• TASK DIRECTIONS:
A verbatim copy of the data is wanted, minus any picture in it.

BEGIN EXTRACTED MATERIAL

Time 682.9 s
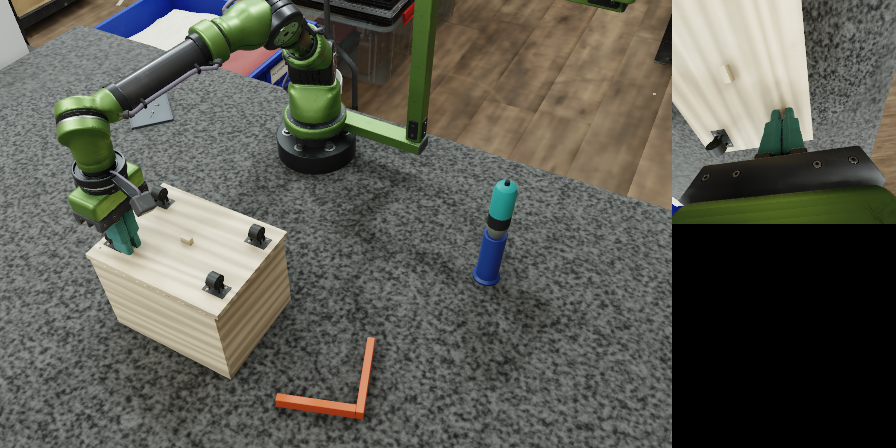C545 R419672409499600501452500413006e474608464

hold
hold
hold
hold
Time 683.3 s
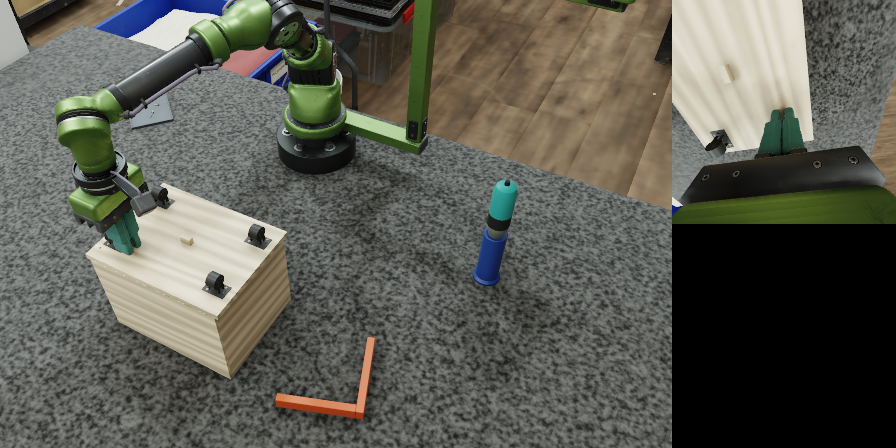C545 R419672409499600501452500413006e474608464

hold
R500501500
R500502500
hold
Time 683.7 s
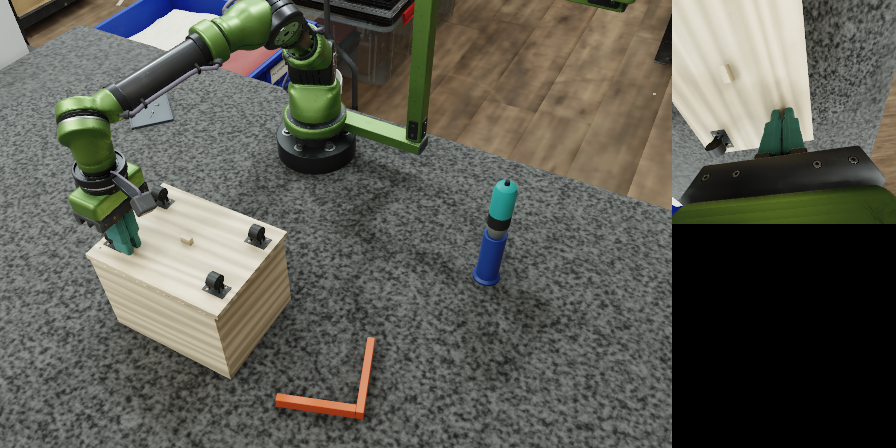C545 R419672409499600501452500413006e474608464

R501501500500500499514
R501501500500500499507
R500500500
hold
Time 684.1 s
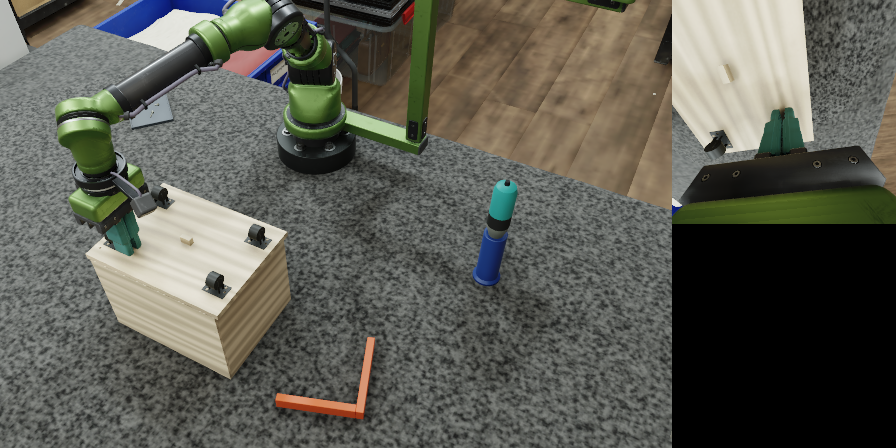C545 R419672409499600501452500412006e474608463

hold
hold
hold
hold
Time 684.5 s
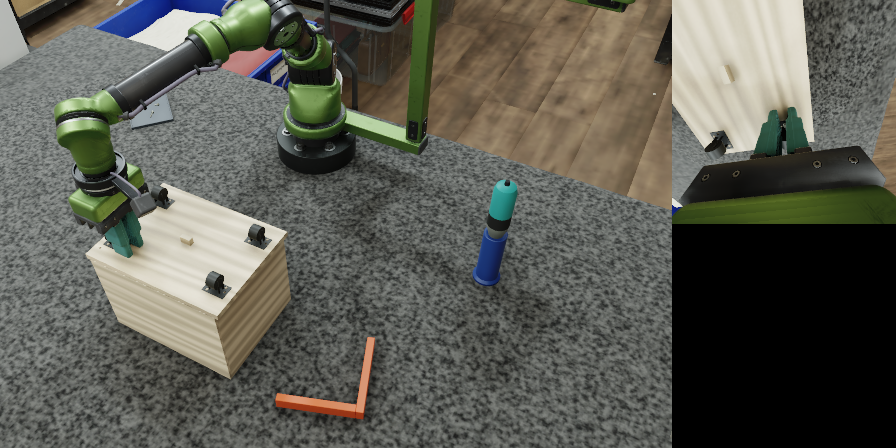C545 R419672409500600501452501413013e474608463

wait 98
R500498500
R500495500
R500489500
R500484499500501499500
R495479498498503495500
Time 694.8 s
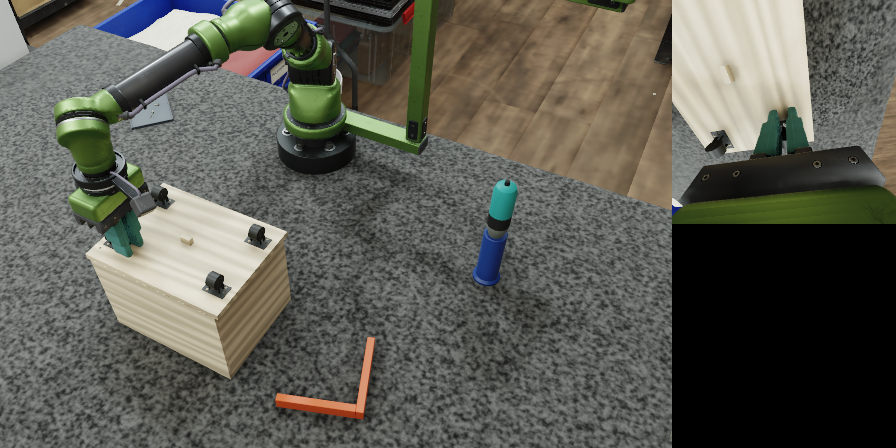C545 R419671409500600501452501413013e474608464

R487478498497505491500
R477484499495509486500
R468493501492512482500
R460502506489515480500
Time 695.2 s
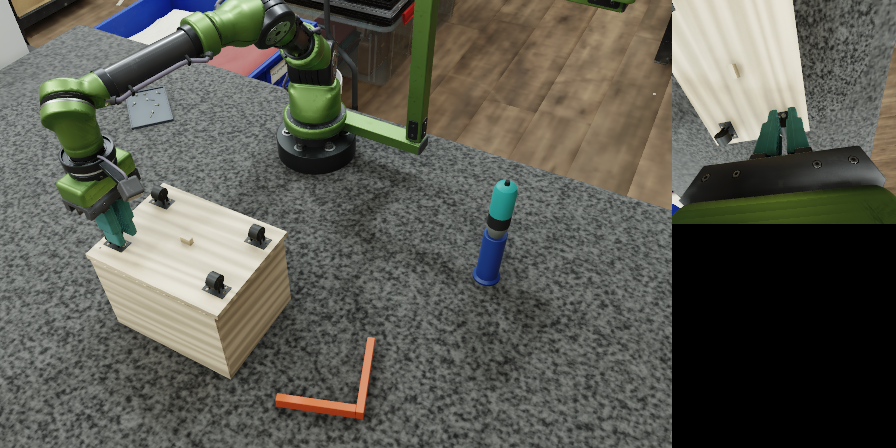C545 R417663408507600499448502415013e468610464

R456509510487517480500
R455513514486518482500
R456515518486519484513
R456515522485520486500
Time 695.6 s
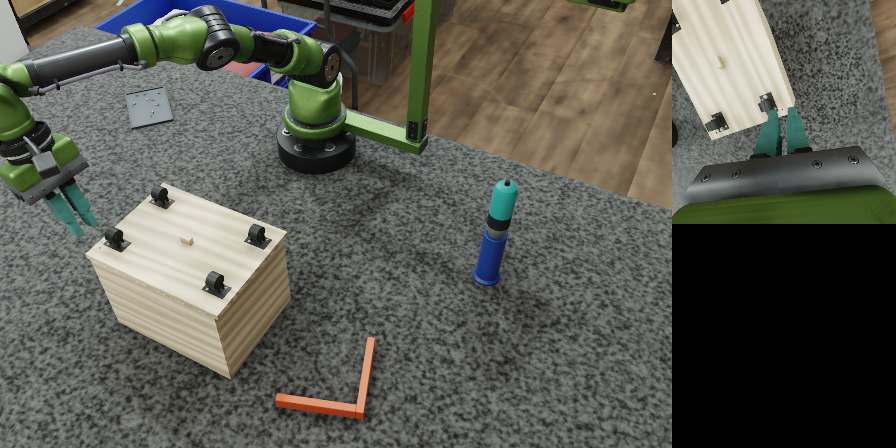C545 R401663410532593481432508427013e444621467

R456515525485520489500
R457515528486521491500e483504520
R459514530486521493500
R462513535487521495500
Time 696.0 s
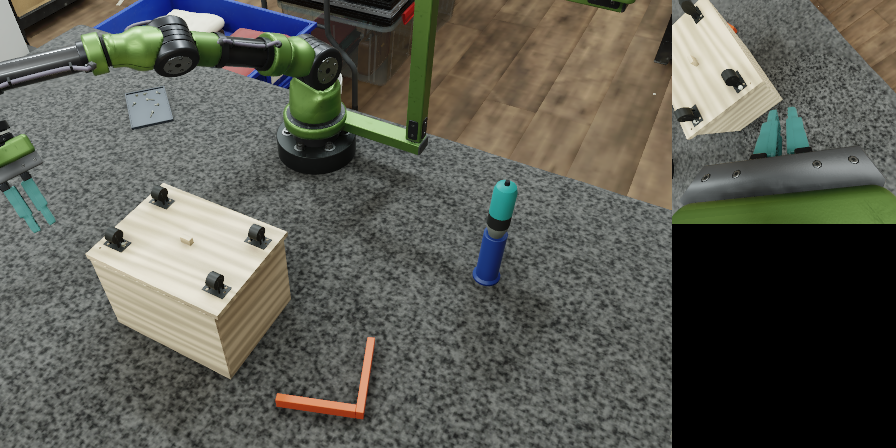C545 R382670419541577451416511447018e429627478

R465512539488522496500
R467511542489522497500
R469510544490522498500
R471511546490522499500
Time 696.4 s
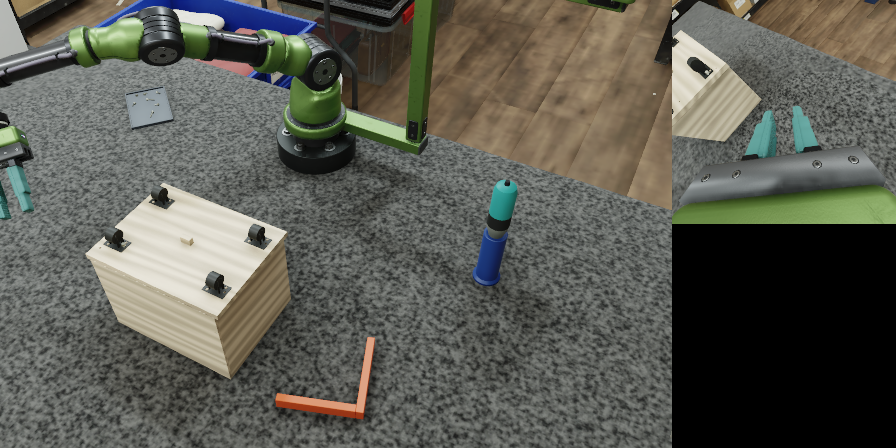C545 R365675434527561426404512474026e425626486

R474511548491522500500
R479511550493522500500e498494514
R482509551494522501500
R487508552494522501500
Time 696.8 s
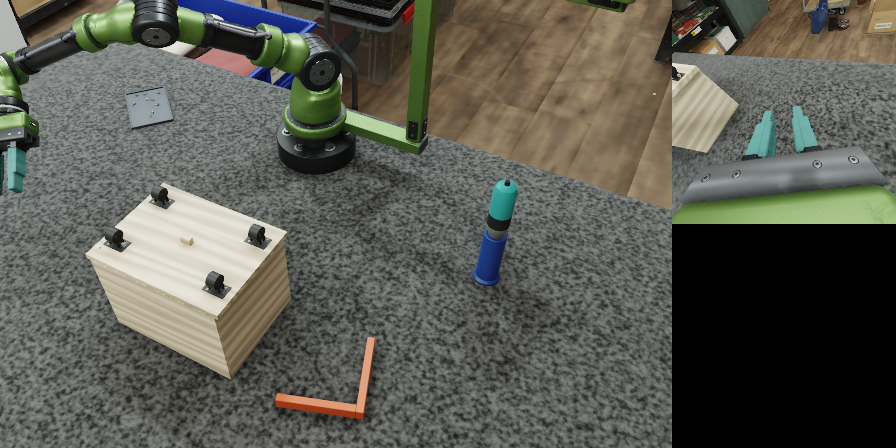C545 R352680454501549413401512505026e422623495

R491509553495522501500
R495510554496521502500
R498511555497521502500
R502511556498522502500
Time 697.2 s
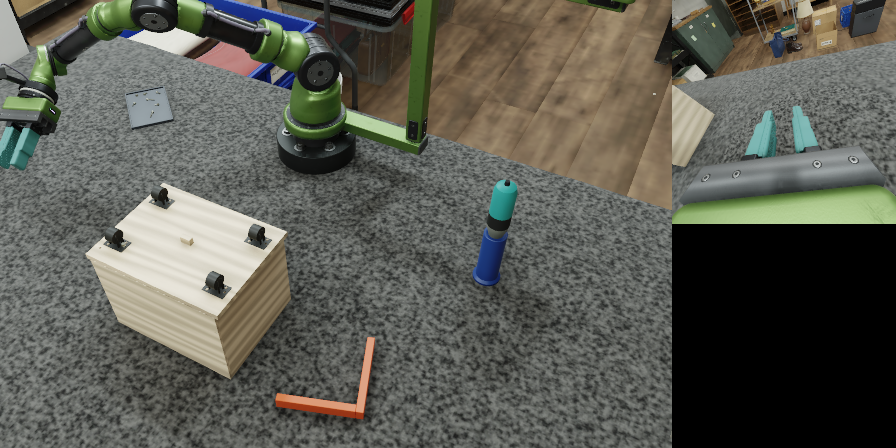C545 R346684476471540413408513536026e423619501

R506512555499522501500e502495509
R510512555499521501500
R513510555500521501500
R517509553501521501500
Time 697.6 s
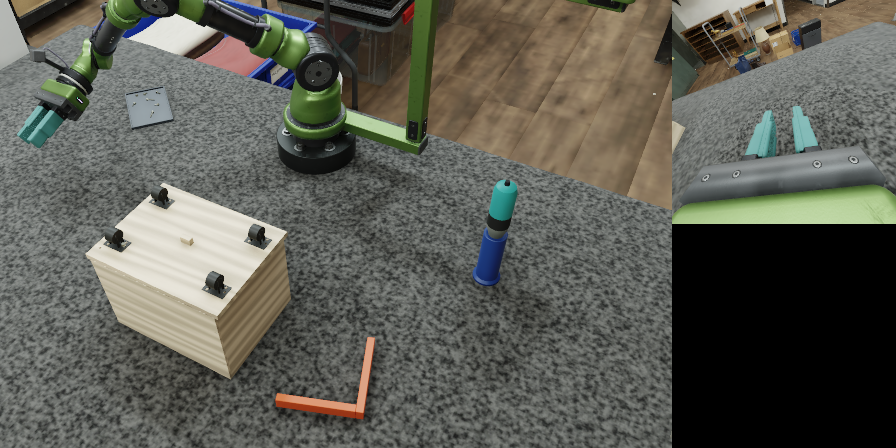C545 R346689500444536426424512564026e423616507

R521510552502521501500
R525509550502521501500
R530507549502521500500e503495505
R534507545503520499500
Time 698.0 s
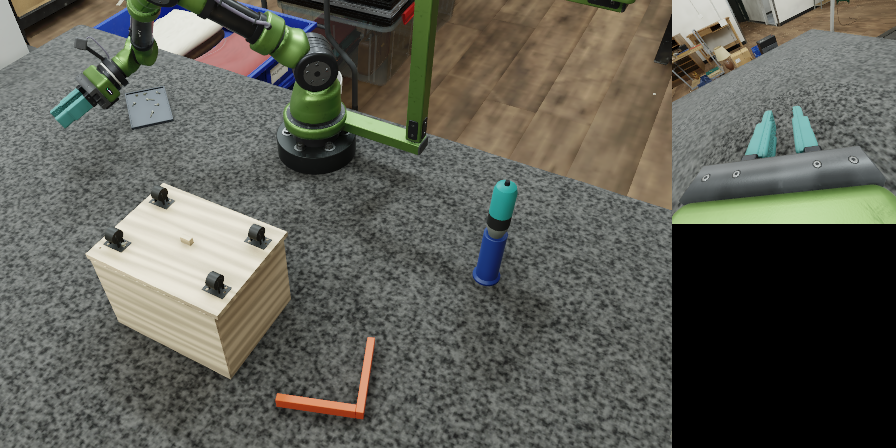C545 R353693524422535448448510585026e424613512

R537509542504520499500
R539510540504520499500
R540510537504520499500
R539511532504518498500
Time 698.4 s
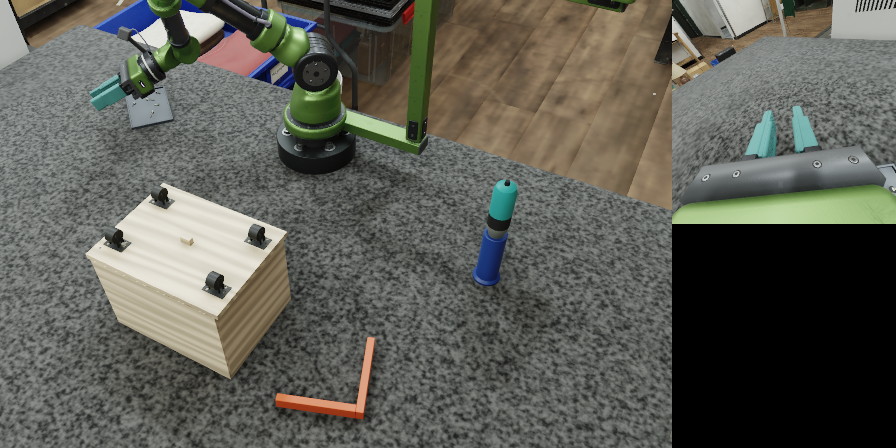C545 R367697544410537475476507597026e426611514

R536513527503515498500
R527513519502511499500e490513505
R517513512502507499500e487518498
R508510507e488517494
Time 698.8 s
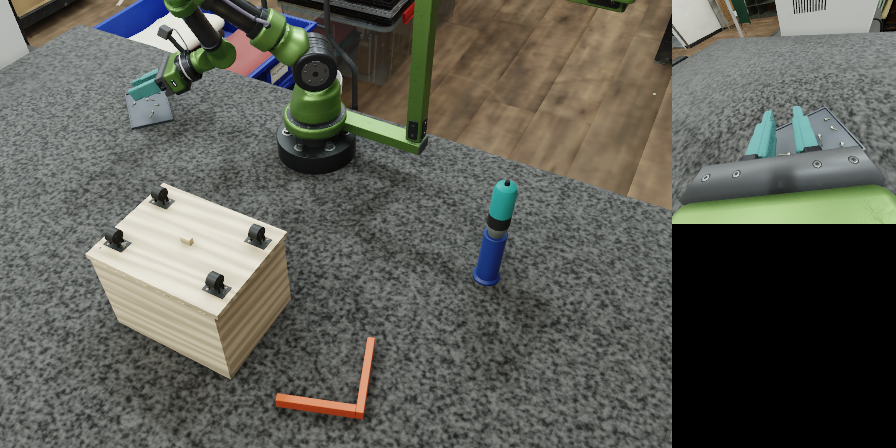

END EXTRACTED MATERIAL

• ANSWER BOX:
Time 682.9 s
C545 R419672409499600501452500413006e474608464

hold
hold
hold
hold
Time 683.3 s
C545 R419672409499600501452500413006e474608464

hold
R500501500
R500502500
hold
Time 683.7 s
C545 R419672409499600501452500413006e474608464

R501501500500500499514
R501501500500500499507
R500500500
hold
Time 684.1 s
C545 R419672409499600501452500412006e474608463

hold
hold
hold
hold
Time 684.5 s
C545 R419672409500600501452501413013e474608463

wait 98
R500498500
R500495500
R500489500
R500484499500501499500
R495479498498503495500
Time 694.8 s
C545 R419671409500600501452501413013e474608464

R487478498497505491500
R477484499495509486500
R468493501492512482500
R460502506489515480500
Time 695.2 s
C545 R417663408507600499448502415013e468610464

R456509510487517480500
R455513514486518482500
R456515518486519484513
R456515522485520486500
Time 695.6 s
C545 R401663410532593481432508427013e444621467

R456515525485520489500
R457515528486521491500e483504520
R459514530486521493500
R462513535487521495500
Time 696.0 s
C545 R382670419541577451416511447018e429627478

R465512539488522496500
R467511542489522497500
R469510544490522498500
R471511546490522499500
Time 696.4 s
C545 R365675434527561426404512474026e425626486

R474511548491522500500
R479511550493522500500e498494514
R482509551494522501500
R487508552494522501500
Time 696.8 s
C545 R352680454501549413401512505026e422623495

R491509553495522501500
R495510554496521502500
R498511555497521502500
R502511556498522502500
Time 697.2 s
C545 R346684476471540413408513536026e423619501

R506512555499522501500e502495509
R510512555499521501500
R513510555500521501500
R517509553501521501500
Time 697.6 s
C545 R346689500444536426424512564026e423616507

R521510552502521501500
R525509550502521501500
R530507549502521500500e503495505
R534507545503520499500
Time 698.0 s
C545 R353693524422535448448510585026e424613512

R537509542504520499500
R539510540504520499500
R540510537504520499500
R539511532504518498500
Time 698.4 s
C545 R367697544410537475476507597026e426611514

R536513527503515498500
R527513519502511499500e490513505
R517513512502507499500e487518498
R508510507e488517494
Time 698.8 s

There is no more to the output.